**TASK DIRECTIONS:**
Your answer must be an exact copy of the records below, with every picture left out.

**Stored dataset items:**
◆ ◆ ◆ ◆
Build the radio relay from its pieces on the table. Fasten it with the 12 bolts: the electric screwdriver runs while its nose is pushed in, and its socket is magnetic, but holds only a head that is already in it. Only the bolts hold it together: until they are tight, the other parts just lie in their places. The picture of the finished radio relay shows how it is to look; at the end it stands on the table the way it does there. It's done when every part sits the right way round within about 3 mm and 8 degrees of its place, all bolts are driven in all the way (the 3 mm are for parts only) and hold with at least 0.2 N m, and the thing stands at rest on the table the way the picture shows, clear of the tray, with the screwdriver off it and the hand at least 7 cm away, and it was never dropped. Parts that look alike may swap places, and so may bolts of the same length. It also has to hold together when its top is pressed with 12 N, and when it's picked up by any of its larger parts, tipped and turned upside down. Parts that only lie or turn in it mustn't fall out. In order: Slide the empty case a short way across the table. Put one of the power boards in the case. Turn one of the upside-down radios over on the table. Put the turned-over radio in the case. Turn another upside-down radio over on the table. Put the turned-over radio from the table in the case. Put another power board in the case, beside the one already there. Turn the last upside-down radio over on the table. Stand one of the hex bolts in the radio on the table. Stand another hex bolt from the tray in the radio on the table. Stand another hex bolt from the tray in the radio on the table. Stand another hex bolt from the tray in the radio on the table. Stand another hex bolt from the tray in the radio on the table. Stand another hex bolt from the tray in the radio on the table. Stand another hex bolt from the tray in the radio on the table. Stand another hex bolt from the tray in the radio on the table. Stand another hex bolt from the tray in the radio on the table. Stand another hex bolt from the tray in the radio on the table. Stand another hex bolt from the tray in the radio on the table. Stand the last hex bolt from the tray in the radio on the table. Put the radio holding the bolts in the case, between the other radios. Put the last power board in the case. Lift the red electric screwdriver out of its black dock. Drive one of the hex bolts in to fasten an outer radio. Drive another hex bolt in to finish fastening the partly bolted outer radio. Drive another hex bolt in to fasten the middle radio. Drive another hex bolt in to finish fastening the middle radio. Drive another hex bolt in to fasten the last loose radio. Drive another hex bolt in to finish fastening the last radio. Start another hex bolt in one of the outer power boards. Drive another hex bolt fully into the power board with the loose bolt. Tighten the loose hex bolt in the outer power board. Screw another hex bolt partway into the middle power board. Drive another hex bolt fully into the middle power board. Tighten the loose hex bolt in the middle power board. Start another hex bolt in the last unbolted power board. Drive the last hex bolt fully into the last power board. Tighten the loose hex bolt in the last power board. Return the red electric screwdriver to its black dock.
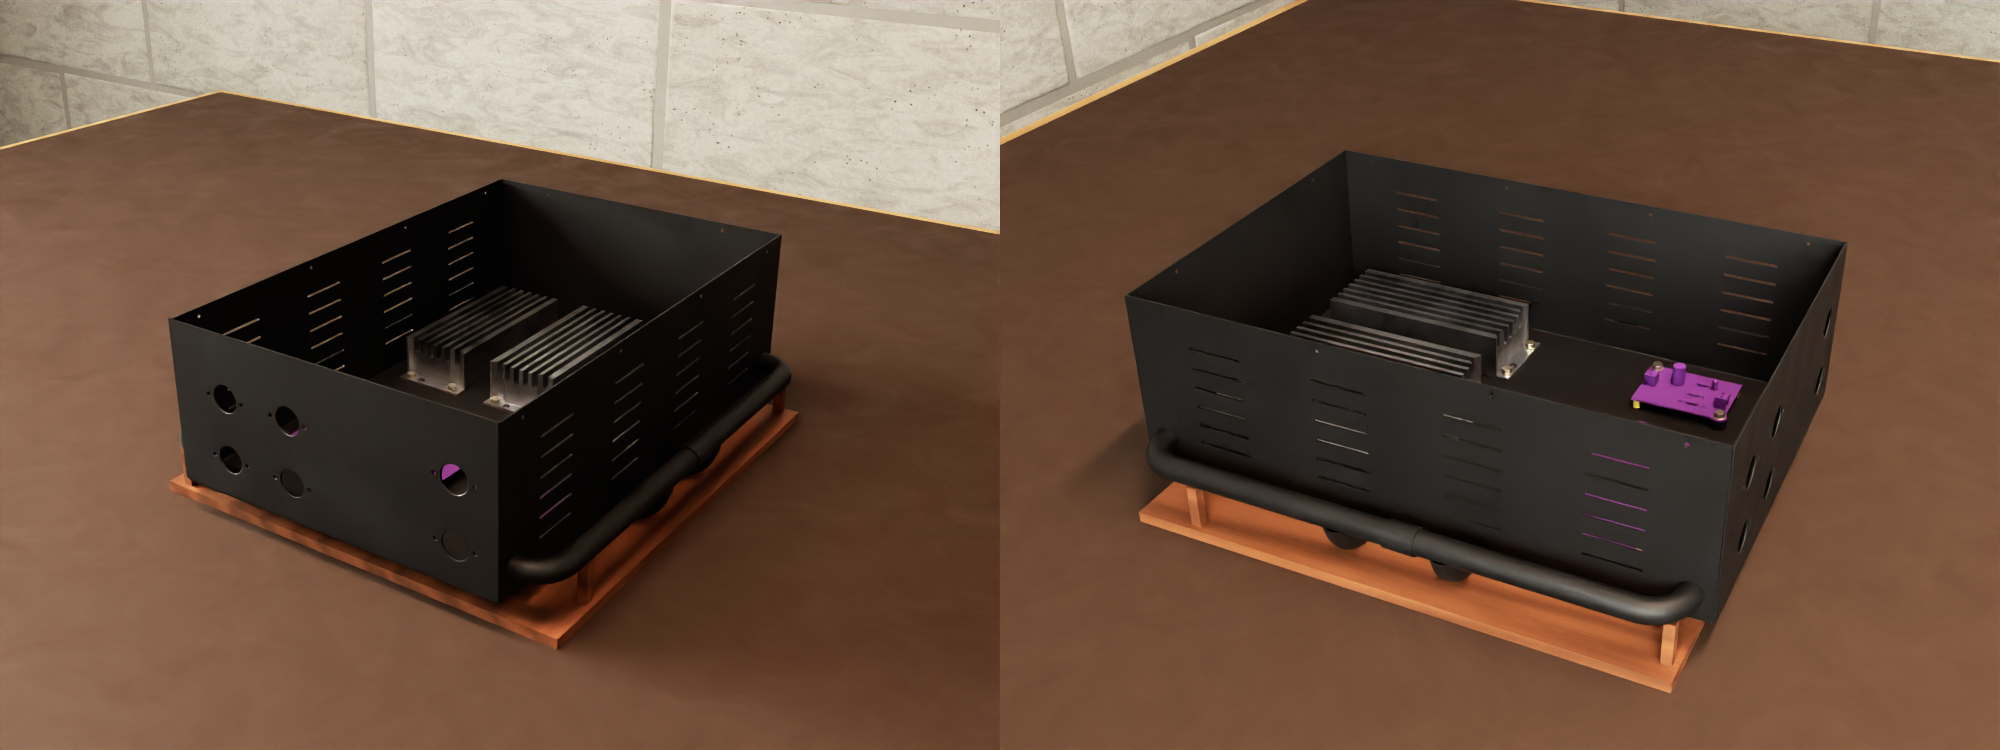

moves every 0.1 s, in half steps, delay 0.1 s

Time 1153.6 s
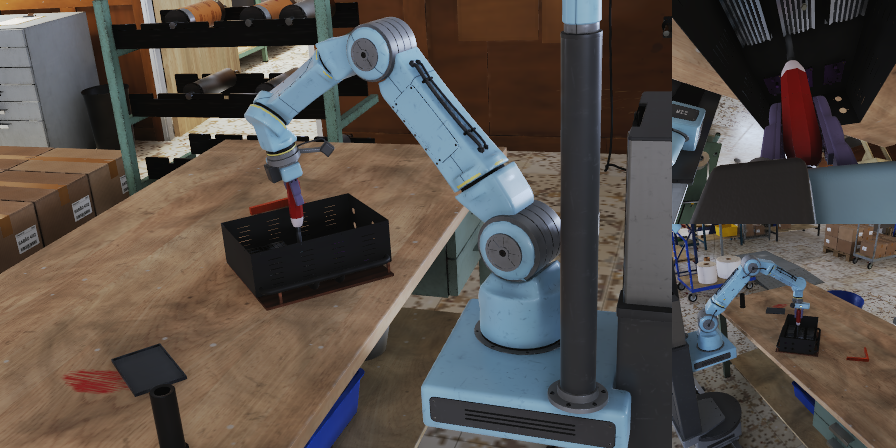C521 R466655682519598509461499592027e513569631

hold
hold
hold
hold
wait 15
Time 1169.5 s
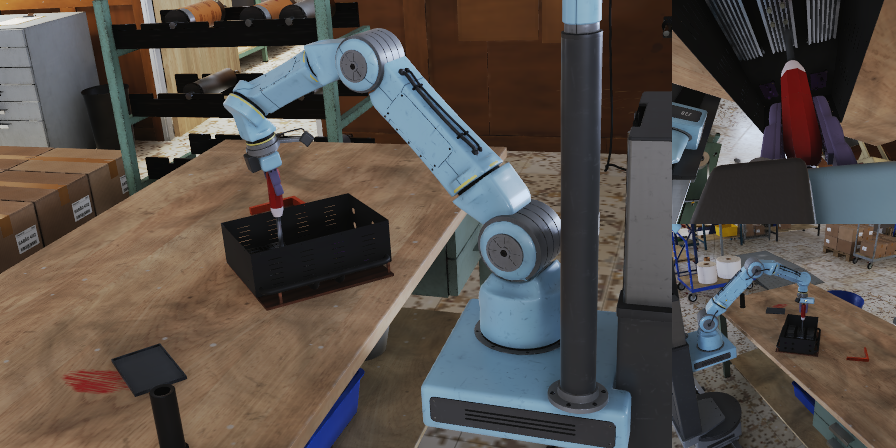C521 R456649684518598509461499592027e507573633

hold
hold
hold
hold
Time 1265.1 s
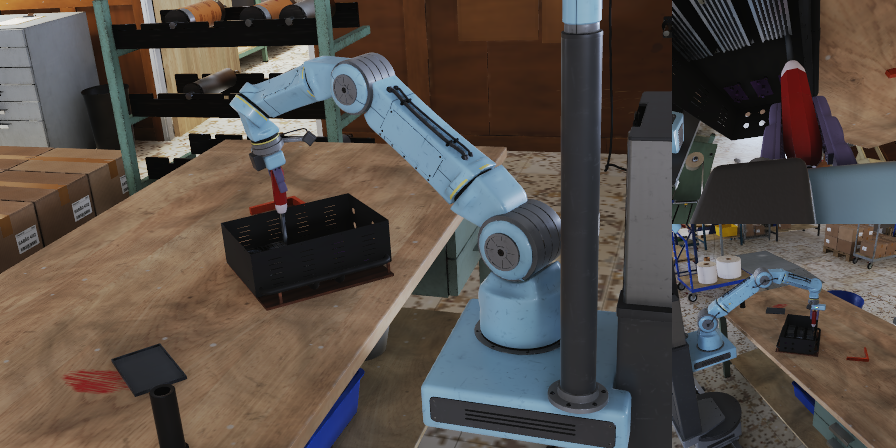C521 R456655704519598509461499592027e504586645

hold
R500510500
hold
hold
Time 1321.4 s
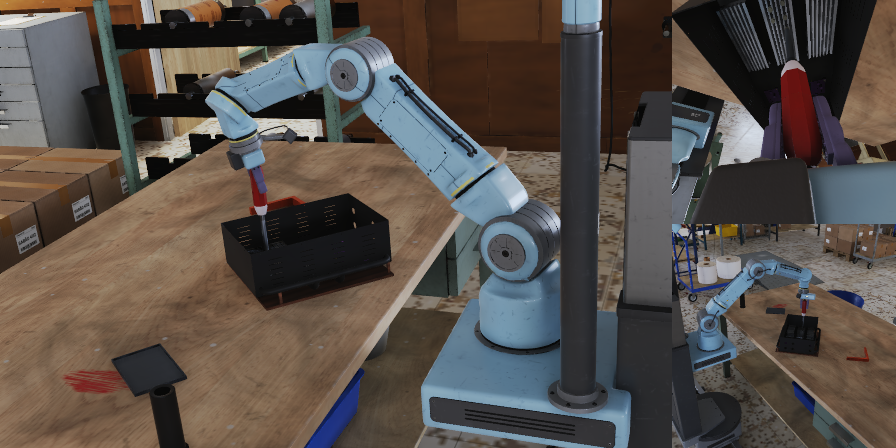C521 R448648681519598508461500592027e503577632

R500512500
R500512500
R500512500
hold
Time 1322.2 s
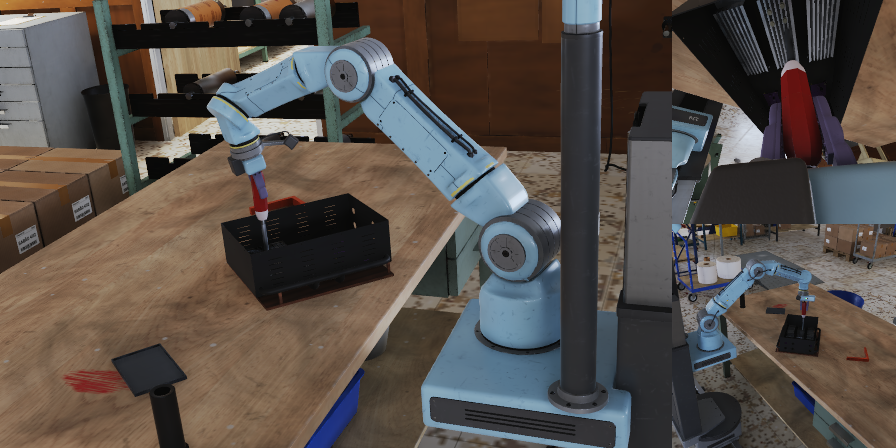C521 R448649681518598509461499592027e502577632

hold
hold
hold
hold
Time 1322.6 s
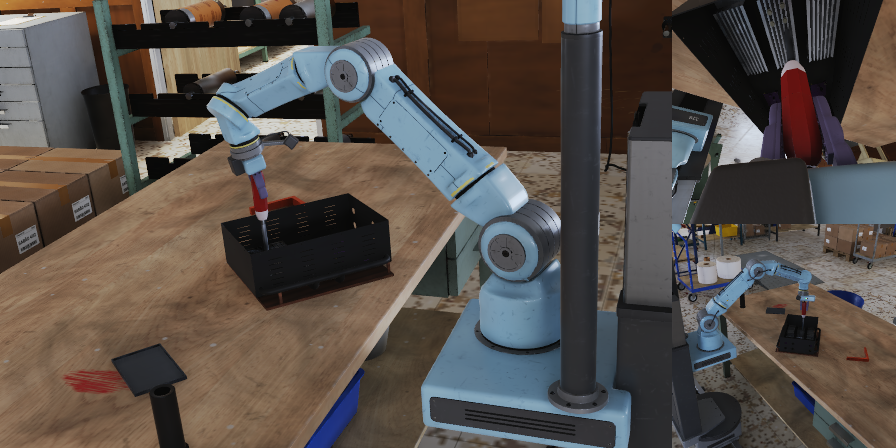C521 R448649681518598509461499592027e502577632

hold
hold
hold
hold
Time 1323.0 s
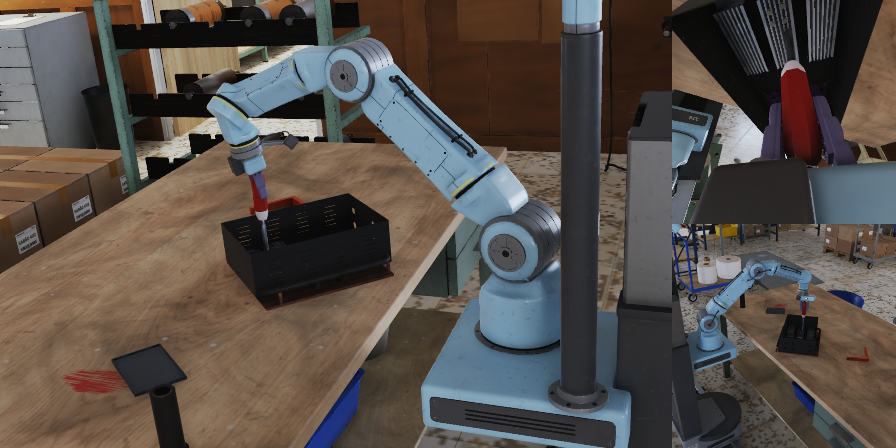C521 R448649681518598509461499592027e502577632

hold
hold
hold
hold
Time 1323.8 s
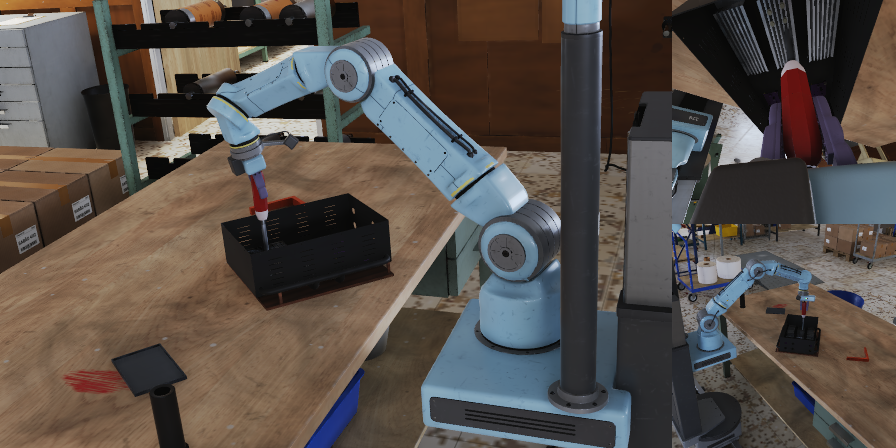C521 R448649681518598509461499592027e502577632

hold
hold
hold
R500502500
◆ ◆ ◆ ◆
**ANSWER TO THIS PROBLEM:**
Build the radio relay from its pieces on the table. Fasten it with the 12 bolts: the electric screwdriver runs while its nose is pushed in, and its socket is magnetic, but holds only a head that is already in it. Only the bolts hold it together: until they are tight, the other parts just lie in their places. The picture of the finished radio relay shows how it is to look; at the end it stands on the table the way it does there. It's done when every part sits the right way round within about 3 mm and 8 degrees of its place, all bolts are driven in all the way (the 3 mm are for parts only) and hold with at least 0.2 N m, and the thing stands at rest on the table the way the picture shows, clear of the tray, with the screwdriver off it and the hand at least 7 cm away, and it was never dropped. Parts that look alike may swap places, and so may bolts of the same length. It also has to hold together when its top is pressed with 12 N, and when it's picked up by any of its larger parts, tipped and turned upside down. Parts that only lie or turn in it mustn't fall out. In order: Slide the empty case a short way across the table. Put one of the power boards in the case. Turn one of the upside-down radios over on the table. Put the turned-over radio in the case. Turn another upside-down radio over on the table. Put the turned-over radio from the table in the case. Put another power board in the case, beside the one already there. Turn the last upside-down radio over on the table. Stand one of the hex bolts in the radio on the table. Stand another hex bolt from the tray in the radio on the table. Stand another hex bolt from the tray in the radio on the table. Stand another hex bolt from the tray in the radio on the table. Stand another hex bolt from the tray in the radio on the table. Stand another hex bolt from the tray in the radio on the table. Stand another hex bolt from the tray in the radio on the table. Stand another hex bolt from the tray in the radio on the table. Stand another hex bolt from the tray in the radio on the table. Stand another hex bolt from the tray in the radio on the table. Stand another hex bolt from the tray in the radio on the table. Stand the last hex bolt from the tray in the radio on the table. Put the radio holding the bolts in the case, between the other radios. Put the last power board in the case. Lift the red electric screwdriver out of its black dock. Drive one of the hex bolts in to fasten an outer radio. Drive another hex bolt in to finish fastening the partly bolted outer radio. Drive another hex bolt in to fasten the middle radio. Drive another hex bolt in to finish fastening the middle radio. Drive another hex bolt in to fasten the last loose radio. Drive another hex bolt in to finish fastening the last radio. Start another hex bolt in one of the outer power boards. Drive another hex bolt fully into the power board with the loose bolt. Tighten the loose hex bolt in the outer power board. Screw another hex bolt partway into the middle power board. Drive another hex bolt fully into the middle power board. Tighten the loose hex bolt in the middle power board. Start another hex bolt in the last unbolted power board. Drive the last hex bolt fully into the last power board. Tighten the loose hex bolt in the last power board. Return the red electric screwdriver to its black dock.

moves every 0.1 s, in half steps, delay 0.1 s

Time 1153.6 s
C521 R466655682519598509461499592027e513569631

hold
hold
hold
hold
wait 15
Time 1169.5 s
C521 R456649684518598509461499592027e507573633

hold
hold
hold
hold
Time 1265.1 s
C521 R456655704519598509461499592027e504586645

hold
R500510500
hold
hold
Time 1321.4 s
C521 R448648681519598508461500592027e503577632

R500512500
R500512500
R500512500
hold
Time 1322.2 s
C521 R448649681518598509461499592027e502577632

hold
hold
hold
hold
Time 1322.6 s
C521 R448649681518598509461499592027e502577632

hold
hold
hold
hold
Time 1323.0 s
C521 R448649681518598509461499592027e502577632

hold
hold
hold
hold
Time 1323.8 s
C521 R448649681518598509461499592027e502577632

hold
hold
hold
R500502500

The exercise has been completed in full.